In a large majority of studies, the various soil microbial parameters were significantly impacted by storage, and these impacts often varied across different storage practices, microbial parameters, and soil types. Of course, storage cannot always be avoided, and it would be unrealistic to recommend avoiding it, especially when different soil types or soils of various geographical origins are compared. Although some studies suggest that preservation at field moisture and room temperature might be the best option for short-term storage, this should be for a few days only. If soil samples cannot be processed rapidly, the storage options should be carefully considered. As the different microbial parameters do not respond similarly to the various storage options, multiple sample storage methods may be used. This review also highlights the need to couple the storage option with the abiotic conditions (mean annual temperature, precipitation regime, etc.) that prevail in the native soil environment (see also Sheppard and Addison, 2007, who suggest that storage practices cannot be universal). Rhymes et al. (2021) recently proposed a procedure to determine the best storage method for soil C and N determination; they recommend a maximum storage length and suggest (in keeping with Kushwaha et al., 2024) running a pilot study (as has been done, for example, by Lee et al., 2021) to determine the best storage practice for a given soil type and microbial parameter and including the results in the publications: one can only fully support this latter recommendation. If such a pilot study is not feasible, the authors should systematically mention possible storage-related biases.

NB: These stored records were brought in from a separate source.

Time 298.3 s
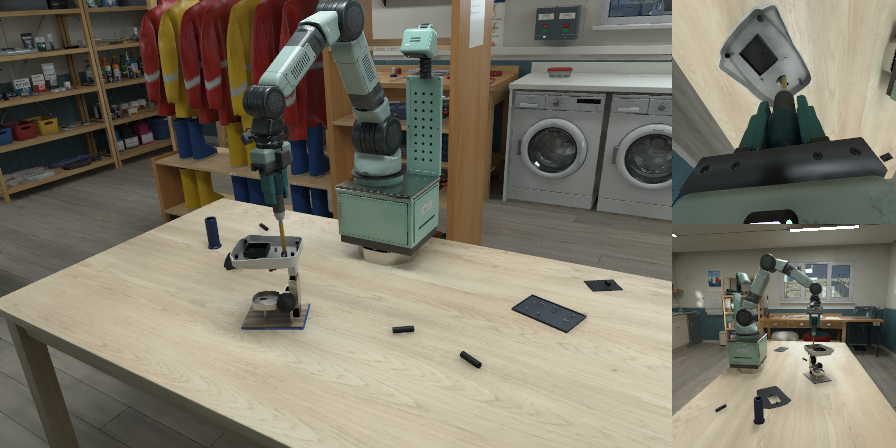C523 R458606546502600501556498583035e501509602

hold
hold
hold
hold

The present analysis clearly shows that, based on data available in the literature, it is very risky to prescribe a maximum storage duration for the determination of microbial parameters for all soil types, given the heterogeneity of authors' conclusions and recommendations. The good news is that the storage effects generally do not impair our capacity to assess the treatment effects on soil microbial parameters, at least for a given soil type subjected to different treatments (plant composition, management practice, etc.). The challenge of soil storage is more critical for studies dealing with multiple locations and/or soil types, as the effects of storage on microbial properties vary with soil types.